5. The French Lieutenants Woman ending is a well-built one, because the writer is telling
why he wrote that ending. He is explaining his reasons for finish that way, which is something
revealing and calming, just because the reader has for once all the clues for the novel, and this could
have the sense of being against the own ending (or all the different endings shown) but it is not,
because without having all those clues, the reader is sure to be completely lost. And eventually
everything can be summarized as a child game, in which the author chooses a more or less suitable
ending, but in this case Fowles knows that the reader has been enlightened yet and she or he is not
going to rely in everything they read because they have been told so and warned by the reader.
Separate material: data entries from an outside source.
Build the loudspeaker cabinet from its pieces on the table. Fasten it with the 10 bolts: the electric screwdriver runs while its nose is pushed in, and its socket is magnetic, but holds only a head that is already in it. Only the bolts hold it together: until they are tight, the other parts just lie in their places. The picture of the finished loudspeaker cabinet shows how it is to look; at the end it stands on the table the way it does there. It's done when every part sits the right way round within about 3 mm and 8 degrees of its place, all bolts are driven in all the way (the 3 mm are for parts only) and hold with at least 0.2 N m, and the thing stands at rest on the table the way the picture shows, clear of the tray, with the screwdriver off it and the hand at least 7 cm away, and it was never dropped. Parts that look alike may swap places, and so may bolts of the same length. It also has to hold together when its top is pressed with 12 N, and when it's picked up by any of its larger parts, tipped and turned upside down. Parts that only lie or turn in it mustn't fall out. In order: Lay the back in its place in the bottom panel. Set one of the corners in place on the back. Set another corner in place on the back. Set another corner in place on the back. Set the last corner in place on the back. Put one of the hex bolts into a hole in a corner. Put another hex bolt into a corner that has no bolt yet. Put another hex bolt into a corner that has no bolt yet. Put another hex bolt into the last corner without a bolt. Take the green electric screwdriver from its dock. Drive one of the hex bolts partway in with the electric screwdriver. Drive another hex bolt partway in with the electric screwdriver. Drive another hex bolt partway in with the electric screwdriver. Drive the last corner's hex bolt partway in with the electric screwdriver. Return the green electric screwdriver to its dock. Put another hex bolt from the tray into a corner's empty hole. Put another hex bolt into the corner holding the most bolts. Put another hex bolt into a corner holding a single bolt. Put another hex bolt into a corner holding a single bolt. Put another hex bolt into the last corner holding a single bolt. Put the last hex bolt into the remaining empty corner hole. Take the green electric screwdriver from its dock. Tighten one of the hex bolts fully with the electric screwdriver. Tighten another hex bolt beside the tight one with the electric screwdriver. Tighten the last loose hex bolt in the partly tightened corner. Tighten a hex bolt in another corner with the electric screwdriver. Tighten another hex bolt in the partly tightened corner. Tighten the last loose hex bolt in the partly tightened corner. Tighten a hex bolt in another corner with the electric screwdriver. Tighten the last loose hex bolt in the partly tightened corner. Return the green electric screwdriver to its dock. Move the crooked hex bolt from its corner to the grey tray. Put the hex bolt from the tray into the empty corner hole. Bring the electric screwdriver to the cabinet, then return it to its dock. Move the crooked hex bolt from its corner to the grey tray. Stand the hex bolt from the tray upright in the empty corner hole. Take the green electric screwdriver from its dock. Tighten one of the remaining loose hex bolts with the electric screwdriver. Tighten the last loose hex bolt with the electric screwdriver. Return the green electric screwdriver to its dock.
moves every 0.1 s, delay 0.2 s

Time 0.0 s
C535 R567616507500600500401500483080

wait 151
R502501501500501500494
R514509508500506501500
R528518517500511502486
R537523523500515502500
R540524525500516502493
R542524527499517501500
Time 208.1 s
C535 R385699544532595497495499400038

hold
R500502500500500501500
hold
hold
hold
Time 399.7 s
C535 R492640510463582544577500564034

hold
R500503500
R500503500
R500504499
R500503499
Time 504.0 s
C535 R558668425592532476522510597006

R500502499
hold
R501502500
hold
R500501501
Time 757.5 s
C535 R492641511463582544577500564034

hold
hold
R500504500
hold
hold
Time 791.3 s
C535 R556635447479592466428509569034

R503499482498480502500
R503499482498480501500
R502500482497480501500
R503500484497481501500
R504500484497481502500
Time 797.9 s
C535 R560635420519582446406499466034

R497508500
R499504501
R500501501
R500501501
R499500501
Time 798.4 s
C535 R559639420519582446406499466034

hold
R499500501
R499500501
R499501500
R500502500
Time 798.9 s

Moving to the second question and sincerely speaking, I find Long Story Short ending quite
impressive and fun because, after playing with the reader about if the writing is real or invented,
about how the story is going to continue, finish, or start again, etc eventually the reader can realize
that everything is in the authors mind because maybe he could have been cheated by his brother and
his fiance and he is imagining a surrealistic situation in which, for him, there is a happy ending full
of revenge and greetings (just to continue with the irony).